← Back to context

Comment by LegionMammal978

14 hours ago

At least personally, I've been very underwhelmed by their performance when I've tried using them. Usually past a few dozen variables or so is when I start hitting unacceptable exponential runtimes, especially for problem instances that are unsatisfiable or barely-satisfiable. Maybe their optimizations are well-suited for knapsack problems and other classic OR stuff, but if your problem doesn't fit the mold, then it's very hit-or-miss.

I'm surprised to hear this. Modern SAT solvers can easily handle many problems with hundreds of thousands of variables and clauses.
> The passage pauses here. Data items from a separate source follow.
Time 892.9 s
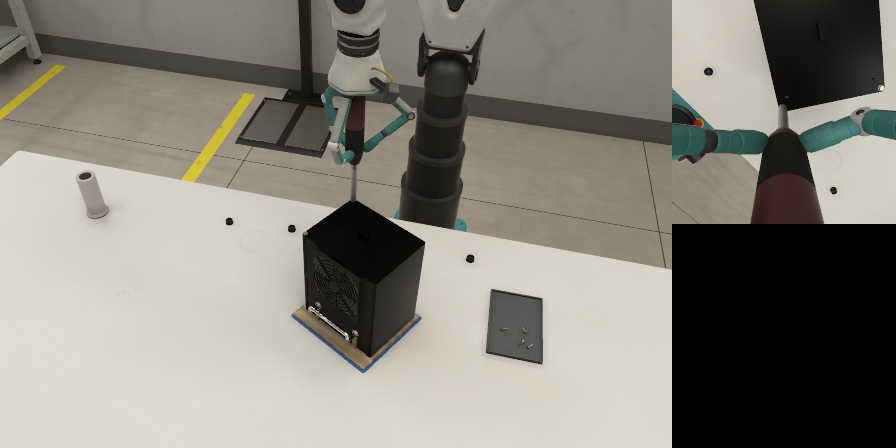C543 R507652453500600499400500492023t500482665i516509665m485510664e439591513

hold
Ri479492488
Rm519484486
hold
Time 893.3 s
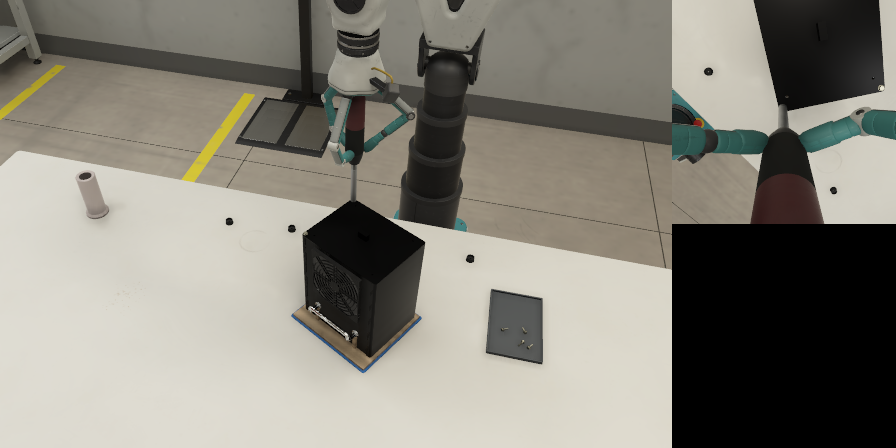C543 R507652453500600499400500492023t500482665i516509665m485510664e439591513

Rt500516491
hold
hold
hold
Of course, there are adversarial problems where CDCL solvers fail, but I would be fascinated if you can find industrial (e.g. human written for a specific purpose) formulas with "dozens of variables" that a solver can't solve fairly quickly.
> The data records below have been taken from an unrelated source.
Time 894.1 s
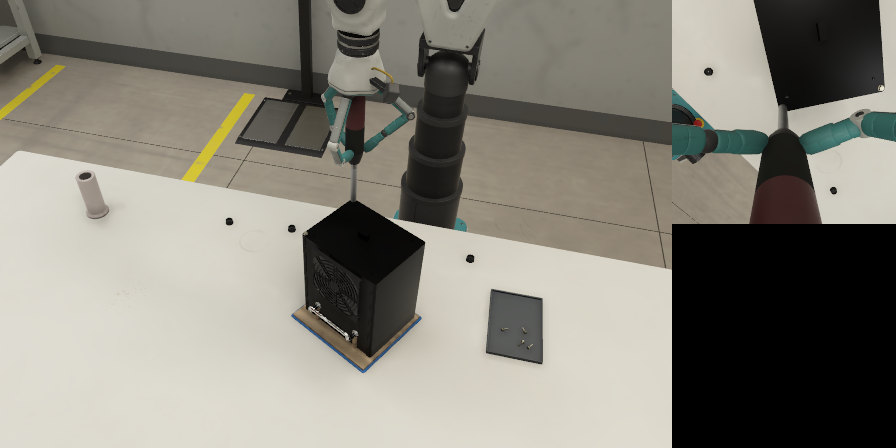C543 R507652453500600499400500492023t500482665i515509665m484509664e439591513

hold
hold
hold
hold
  • One thing that I spent a particularly long time trying to get working was learning near-minimum-size exact languages from positive and negative samples. DFAMiner [0] has a relatively concise formulation for this in terms of variables and clauses, though I have no way to know if some other reformulation would be better suited for SAT solvers (it uses CaDiCaL by default).

    It usually starts taking a few seconds around the ~150-variable mark, and hits the absolute limit of practicality by 350–800 variables; the number of clauses is only an order of magnitude higher. Perhaps something about the many dependencies in a DFA graph puts this problem near the worst case.

    The annoying thing is, there do seem to be heuristics people have written for this stuff (e.g., in FlexFringe [1]), but they're all geared toward probabilistic automata for anomaly detection and similar fuzzy ML stuff, and I could never figure out how to get them to work for ordinary automata.

    In any case, I eventually figured out that I could get a rough lower bound on the minimum solution size, by constructing a graph of indistinguishable strings, generating a bunch of random maximal independent sets, and taking the best of those. That gave me an easy way to filter out the totally hopeless instances, which turned out to be most of them.

    [0] https://github.com/liyong31/DFAMiner

    [1] https://github.com/tudelft-cda-lab/FlexFringe

I've worked on a model with thousands of variables and hundreds of thousands of parameters with a hundred constraints. There are pitfalls you need to avoid, like reification, but it's definitely doable.

Of course, NP hard problems become complex at an exponential rate but that doesn't change if you use another exact solving technique.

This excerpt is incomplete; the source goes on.